I think it would be nice if this was an optional feature (on by
default), as I find it super inconvinient to find a certain backed up
qube.... (and I dont care that much about hiding this metadata most of
the time.)


--
cheers,
Holger

-------------------------------------------------------------------------------
holger@(debian|reproducible-builds|layer-acht).org
PGP fingerprint: B8BF 5413 7B09 D35C F026 FE9D 091A B856 069A AA1C
signature.asc

Achim Patzner

unread,
Dec 23, 2018, 9:39:09 AM12/23/18
to qubes...@googlegroups.com
On 20181223 at 02:48 +0100 Marek Marczykowski-Górecki wrote:
> Can you point at the documentation of encryption scheme used by
> Time Machine backups?

You use an encrypted volume. It would probably be nicer if you could
use APFS with its multiply encrypted files but we're not there yet:
https://support.apple.com/en-gb/guide/mac-help/disks-you-can-use-with-time-machine-mh15139/mac

> But as far as I understand, to get most of it, you need
> hardlink-compatible storage, which for example exclude most cloud
> services...

That's where Apple's container file formats come in handy. They had the
same problem and didn't find any other solution.


Achim

Chris Laprise

unread,
Dec 29, 2018, 2:30:12 PM12/29/18
to Marek Marczykowski-Górecki, qubes...@googlegroups.com, Achim Patzner
This is the weakest part of my effort so far: Scant planning for
encryption (and IANAC). Its the one struggle I see coming with this project.

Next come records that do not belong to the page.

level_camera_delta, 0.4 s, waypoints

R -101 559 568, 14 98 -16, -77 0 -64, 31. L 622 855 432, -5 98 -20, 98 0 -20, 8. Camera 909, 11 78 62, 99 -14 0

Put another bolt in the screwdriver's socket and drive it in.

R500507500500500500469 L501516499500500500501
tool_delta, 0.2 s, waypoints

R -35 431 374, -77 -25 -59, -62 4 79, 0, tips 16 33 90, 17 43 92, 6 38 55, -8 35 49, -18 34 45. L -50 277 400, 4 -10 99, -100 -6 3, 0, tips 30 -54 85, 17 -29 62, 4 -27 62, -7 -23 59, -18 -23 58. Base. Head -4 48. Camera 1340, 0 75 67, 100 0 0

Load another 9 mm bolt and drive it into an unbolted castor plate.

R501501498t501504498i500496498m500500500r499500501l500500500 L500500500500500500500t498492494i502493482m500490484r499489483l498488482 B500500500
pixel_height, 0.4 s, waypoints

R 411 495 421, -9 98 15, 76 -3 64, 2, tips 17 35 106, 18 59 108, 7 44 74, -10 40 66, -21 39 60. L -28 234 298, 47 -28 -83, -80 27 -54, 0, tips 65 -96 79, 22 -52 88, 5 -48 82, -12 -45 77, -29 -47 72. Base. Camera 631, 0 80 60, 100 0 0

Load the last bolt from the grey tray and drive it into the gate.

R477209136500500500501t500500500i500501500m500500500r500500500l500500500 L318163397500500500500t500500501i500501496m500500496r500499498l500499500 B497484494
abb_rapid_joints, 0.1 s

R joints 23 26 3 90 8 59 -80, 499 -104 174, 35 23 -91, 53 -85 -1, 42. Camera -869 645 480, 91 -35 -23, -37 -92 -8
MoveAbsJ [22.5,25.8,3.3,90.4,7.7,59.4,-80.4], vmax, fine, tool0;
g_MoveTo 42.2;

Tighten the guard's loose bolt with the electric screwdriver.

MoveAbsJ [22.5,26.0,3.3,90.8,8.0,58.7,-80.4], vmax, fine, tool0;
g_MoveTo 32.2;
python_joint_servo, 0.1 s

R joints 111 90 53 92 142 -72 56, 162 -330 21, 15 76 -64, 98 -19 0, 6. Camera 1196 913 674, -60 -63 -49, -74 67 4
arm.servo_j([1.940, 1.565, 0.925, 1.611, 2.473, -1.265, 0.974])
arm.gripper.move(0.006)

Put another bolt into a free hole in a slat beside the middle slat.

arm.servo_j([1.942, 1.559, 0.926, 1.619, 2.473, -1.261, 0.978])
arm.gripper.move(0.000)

I recognize the problem as one involving block-based ciphers/modes and
the level of resistance they offer against any spy who can view
successive chunk updates. My understanding of the Time Machine method is
that its similar if not identical to encryption of a normal disk volume
(or a 'normal' loop dev that happens to be in chunks). If so, I may try
to implement something close to it using python aes but will still seek
input from a cryptographer which should be done in any case.

FWIW, I've considered trying a modified version of the scrypt method
used in qvm-backup. Sparsebak can be used in a tarfile mode, for
instance, which makes this practical but has the side-effect of removing
pruning ability.

>
> Also note that we'd like to have at least some level of hiding metadata
> - - like VM names (leaked through file names).

I have an idea for a relatively simple obfuscation layer that could even
re-order the transmission of chunks in addition to concealing filenames.
It would use an additional index with randomized names and the order
shuffled. Implementing this, I surmise, could improve robustness of the
encryption.

>
>> As for borg, I'm not sure a heavy emphasis on deduplication is appropriate
>> for many PC applications. Its a resource drain that leads to complex archive
>> formats on the back end. And my initial testing suggests the dedup efficacy
>> is oversold: Sparsebak can sometimes produce smaller multi-generation
>> archives even without dedup.
>
> Not arguing with this. I think borg could be good enough in our case
> with fixed-size chunks, using your way of detecting what have changed.
> Deduplication here would be mostly about re-using old chunks (already in
> backup archive) for new backup - so, the "incremental" part.
> I just want to avoid re-inventing compressed and encrypted archive
> format (a mistake we've made before). Borg already have established
> format for that.

Yes, keeping in mind the chunk size I'm using currently is 128kB with
fixed boundaries. I've experimented with simple retroactive dedup based
on sorting the manifest hashes and that can save a little space with
almost no time/power cost. This could be done at send time to save
bandwidth, but that savings may not be worth it. OTOH, if we expect some
users to backup related cloned VMs (common with templates) the potential
savings then becomes very significant even with this simple method.

To be sure, borg gets better dedup with arbitrary data input, but even
so that looks to be around 2-4%. Would I work days to add that
efficiency to sparsebak's COW awareness? Probably. Months? Probably not.
If borg were to be integrated at all, it would need modification to
accept named objects (sparsebak chunks) streamed into it and have some
way of indicating an incremental backup so there is a namespace
integration between successive backup sessions.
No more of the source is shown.